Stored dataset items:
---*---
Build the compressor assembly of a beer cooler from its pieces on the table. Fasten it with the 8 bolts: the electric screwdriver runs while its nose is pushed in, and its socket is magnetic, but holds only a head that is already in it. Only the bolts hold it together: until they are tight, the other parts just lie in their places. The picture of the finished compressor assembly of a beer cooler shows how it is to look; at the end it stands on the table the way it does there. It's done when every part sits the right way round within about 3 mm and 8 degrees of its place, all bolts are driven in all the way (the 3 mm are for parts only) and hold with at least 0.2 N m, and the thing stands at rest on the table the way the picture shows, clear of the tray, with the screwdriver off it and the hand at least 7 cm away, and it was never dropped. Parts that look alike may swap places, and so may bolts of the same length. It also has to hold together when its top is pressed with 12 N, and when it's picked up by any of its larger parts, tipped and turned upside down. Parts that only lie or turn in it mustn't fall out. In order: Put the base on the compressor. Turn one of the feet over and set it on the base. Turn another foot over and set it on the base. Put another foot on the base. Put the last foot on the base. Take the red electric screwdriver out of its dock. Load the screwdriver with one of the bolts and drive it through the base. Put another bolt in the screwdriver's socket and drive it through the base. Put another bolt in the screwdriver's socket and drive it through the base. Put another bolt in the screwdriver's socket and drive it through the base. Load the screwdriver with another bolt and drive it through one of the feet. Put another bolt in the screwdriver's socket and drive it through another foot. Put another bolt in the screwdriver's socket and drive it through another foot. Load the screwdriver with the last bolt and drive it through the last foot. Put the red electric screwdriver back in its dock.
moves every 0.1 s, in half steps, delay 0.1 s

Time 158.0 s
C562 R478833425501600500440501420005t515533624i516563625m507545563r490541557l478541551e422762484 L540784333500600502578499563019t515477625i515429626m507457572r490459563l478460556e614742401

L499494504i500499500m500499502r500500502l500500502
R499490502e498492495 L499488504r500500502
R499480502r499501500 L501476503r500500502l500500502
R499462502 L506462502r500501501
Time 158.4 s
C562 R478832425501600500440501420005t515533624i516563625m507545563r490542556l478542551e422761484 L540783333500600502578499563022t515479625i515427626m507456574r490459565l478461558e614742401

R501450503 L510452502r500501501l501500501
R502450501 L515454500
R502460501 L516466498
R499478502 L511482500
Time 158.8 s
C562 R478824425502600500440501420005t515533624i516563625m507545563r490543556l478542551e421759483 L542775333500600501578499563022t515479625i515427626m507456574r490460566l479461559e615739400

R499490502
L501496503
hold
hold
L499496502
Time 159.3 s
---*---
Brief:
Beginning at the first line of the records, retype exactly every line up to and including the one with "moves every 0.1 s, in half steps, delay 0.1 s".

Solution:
Build the compressor assembly of a beer cooler from its pieces on the table. Fasten it with the 8 bolts: the electric screwdriver runs while its nose is pushed in, and its socket is magnetic, but holds only a head that is already in it. Only the bolts hold it together: until they are tight, the other parts just lie in their places. The picture of the finished compressor assembly of a beer cooler shows how it is to look; at the end it stands on the table the way it does there. It's done when every part sits the right way round within about 3 mm and 8 degrees of its place, all bolts are driven in all the way (the 3 mm are for parts only) and hold with at least 0.2 N m, and the thing stands at rest on the table the way the picture shows, clear of the tray, with the screwdriver off it and the hand at least 7 cm away, and it was never dropped. Parts that look alike may swap places, and so may bolts of the same length. It also has to hold together when its top is pressed with 12 N, and when it's picked up by any of its larger parts, tipped and turned upside down. Parts that only lie or turn in it mustn't fall out. In order: Put the base on the compressor. Turn one of the feet over and set it on the base. Turn another foot over and set it on the base. Put another foot on the base. Put the last foot on the base. Take the red electric screwdriver out of its dock. Load the screwdriver with one of the bolts and drive it through the base. Put another bolt in the screwdriver's socket and drive it through the base. Put another bolt in the screwdriver's socket and drive it through the base. Put another bolt in the screwdriver's socket and drive it through the base. Load the screwdriver with another bolt and drive it through one of the feet. Put another bolt in the screwdriver's socket and drive it through another foot. Put another bolt in the screwdriver's socket and drive it through another foot. Load the screwdriver with the last bolt and drive it through the last foot. Put the red electric screwdriver back in its dock.
moves every 0.1 s, in half steps, delay 0.1 s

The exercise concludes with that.